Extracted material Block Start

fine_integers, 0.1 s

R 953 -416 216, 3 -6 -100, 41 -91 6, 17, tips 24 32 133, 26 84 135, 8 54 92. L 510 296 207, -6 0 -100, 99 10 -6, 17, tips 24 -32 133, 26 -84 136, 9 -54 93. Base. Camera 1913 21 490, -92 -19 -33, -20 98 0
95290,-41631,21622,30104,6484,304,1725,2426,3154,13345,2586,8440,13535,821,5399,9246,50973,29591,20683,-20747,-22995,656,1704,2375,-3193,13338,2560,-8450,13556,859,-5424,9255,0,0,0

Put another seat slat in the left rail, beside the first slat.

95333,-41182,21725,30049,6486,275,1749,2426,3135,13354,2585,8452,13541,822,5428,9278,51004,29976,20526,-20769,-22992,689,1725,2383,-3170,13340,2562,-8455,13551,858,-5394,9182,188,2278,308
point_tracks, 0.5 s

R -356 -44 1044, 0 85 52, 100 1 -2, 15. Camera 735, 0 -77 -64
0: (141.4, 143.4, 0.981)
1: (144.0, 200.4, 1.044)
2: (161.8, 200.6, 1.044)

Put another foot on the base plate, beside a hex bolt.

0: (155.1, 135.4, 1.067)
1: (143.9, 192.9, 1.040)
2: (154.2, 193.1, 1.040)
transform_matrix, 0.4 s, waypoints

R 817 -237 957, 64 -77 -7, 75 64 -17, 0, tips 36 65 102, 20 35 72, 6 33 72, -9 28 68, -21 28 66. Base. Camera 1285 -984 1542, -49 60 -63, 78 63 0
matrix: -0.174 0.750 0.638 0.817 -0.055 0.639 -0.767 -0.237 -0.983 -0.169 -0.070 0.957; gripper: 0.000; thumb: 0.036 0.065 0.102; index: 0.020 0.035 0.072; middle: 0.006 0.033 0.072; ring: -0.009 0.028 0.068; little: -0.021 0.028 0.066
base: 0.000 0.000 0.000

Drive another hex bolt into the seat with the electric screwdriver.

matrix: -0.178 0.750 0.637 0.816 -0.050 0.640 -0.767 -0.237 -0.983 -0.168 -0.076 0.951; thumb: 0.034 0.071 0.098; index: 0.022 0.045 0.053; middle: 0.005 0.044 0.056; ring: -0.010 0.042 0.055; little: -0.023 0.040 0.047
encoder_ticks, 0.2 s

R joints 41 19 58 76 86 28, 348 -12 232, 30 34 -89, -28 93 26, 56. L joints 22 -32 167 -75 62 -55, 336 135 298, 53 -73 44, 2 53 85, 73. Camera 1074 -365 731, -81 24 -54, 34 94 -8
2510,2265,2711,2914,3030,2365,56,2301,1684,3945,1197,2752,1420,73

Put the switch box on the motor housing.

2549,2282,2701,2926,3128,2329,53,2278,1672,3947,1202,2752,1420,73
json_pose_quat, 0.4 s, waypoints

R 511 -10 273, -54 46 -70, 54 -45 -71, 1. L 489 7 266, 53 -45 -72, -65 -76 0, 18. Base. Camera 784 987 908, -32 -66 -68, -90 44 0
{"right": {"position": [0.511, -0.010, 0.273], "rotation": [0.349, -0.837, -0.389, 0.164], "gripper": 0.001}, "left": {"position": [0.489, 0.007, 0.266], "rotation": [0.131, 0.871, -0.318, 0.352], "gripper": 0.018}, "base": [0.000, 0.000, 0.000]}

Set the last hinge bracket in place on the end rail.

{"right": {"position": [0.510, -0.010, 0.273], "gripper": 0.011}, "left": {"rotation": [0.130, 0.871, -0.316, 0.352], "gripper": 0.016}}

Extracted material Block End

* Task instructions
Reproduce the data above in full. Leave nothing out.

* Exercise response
fine_integers, 0.1 s

R 953 -416 216, 3 -6 -100, 41 -91 6, 17, tips 24 32 133, 26 84 135, 8 54 92. L 510 296 207, -6 0 -100, 99 10 -6, 17, tips 24 -32 133, 26 -84 136, 9 -54 93. Base. Camera 1913 21 490, -92 -19 -33, -20 98 0
95290,-41631,21622,30104,6484,304,1725,2426,3154,13345,2586,8440,13535,821,5399,9246,50973,29591,20683,-20747,-22995,656,1704,2375,-3193,13338,2560,-8450,13556,859,-5424,9255,0,0,0

Put another seat slat in the left rail, beside the first slat.

95333,-41182,21725,30049,6486,275,1749,2426,3135,13354,2585,8452,13541,822,5428,9278,51004,29976,20526,-20769,-22992,689,1725,2383,-3170,13340,2562,-8455,13551,858,-5394,9182,188,2278,308
point_tracks, 0.5 s

R -356 -44 1044, 0 85 52, 100 1 -2, 15. Camera 735, 0 -77 -64
0: (141.4, 143.4, 0.981)
1: (144.0, 200.4, 1.044)
2: (161.8, 200.6, 1.044)

Put another foot on the base plate, beside a hex bolt.

0: (155.1, 135.4, 1.067)
1: (143.9, 192.9, 1.040)
2: (154.2, 193.1, 1.040)
transform_matrix, 0.4 s, waypoints

R 817 -237 957, 64 -77 -7, 75 64 -17, 0, tips 36 65 102, 20 35 72, 6 33 72, -9 28 68, -21 28 66. Base. Camera 1285 -984 1542, -49 60 -63, 78 63 0
matrix: -0.174 0.750 0.638 0.817 -0.055 0.639 -0.767 -0.237 -0.983 -0.169 -0.070 0.957; gripper: 0.000; thumb: 0.036 0.065 0.102; index: 0.020 0.035 0.072; middle: 0.006 0.033 0.072; ring: -0.009 0.028 0.068; little: -0.021 0.028 0.066
base: 0.000 0.000 0.000

Drive another hex bolt into the seat with the electric screwdriver.

matrix: -0.178 0.750 0.637 0.816 -0.050 0.640 -0.767 -0.237 -0.983 -0.168 -0.076 0.951; thumb: 0.034 0.071 0.098; index: 0.022 0.045 0.053; middle: 0.005 0.044 0.056; ring: -0.010 0.042 0.055; little: -0.023 0.040 0.047
encoder_ticks, 0.2 s

R joints 41 19 58 76 86 28, 348 -12 232, 30 34 -89, -28 93 26, 56. L joints 22 -32 167 -75 62 -55, 336 135 298, 53 -73 44, 2 53 85, 73. Camera 1074 -365 731, -81 24 -54, 34 94 -8
2510,2265,2711,2914,3030,2365,56,2301,1684,3945,1197,2752,1420,73

Put the switch box on the motor housing.

2549,2282,2701,2926,3128,2329,53,2278,1672,3947,1202,2752,1420,73
json_pose_quat, 0.4 s, waypoints

R 511 -10 273, -54 46 -70, 54 -45 -71, 1. L 489 7 266, 53 -45 -72, -65 -76 0, 18. Base. Camera 784 987 908, -32 -66 -68, -90 44 0
{"right": {"position": [0.511, -0.010, 0.273], "rotation": [0.349, -0.837, -0.389, 0.164], "gripper": 0.001}, "left": {"position": [0.489, 0.007, 0.266], "rotation": [0.131, 0.871, -0.318, 0.352], "gripper": 0.018}, "base": [0.000, 0.000, 0.000]}

Set the last hinge bracket in place on the end rail.

{"right": {"position": [0.510, -0.010, 0.273], "gripper": 0.011}, "left": {"rotation": [0.130, 0.871, -0.316, 0.352], "gripper": 0.016}}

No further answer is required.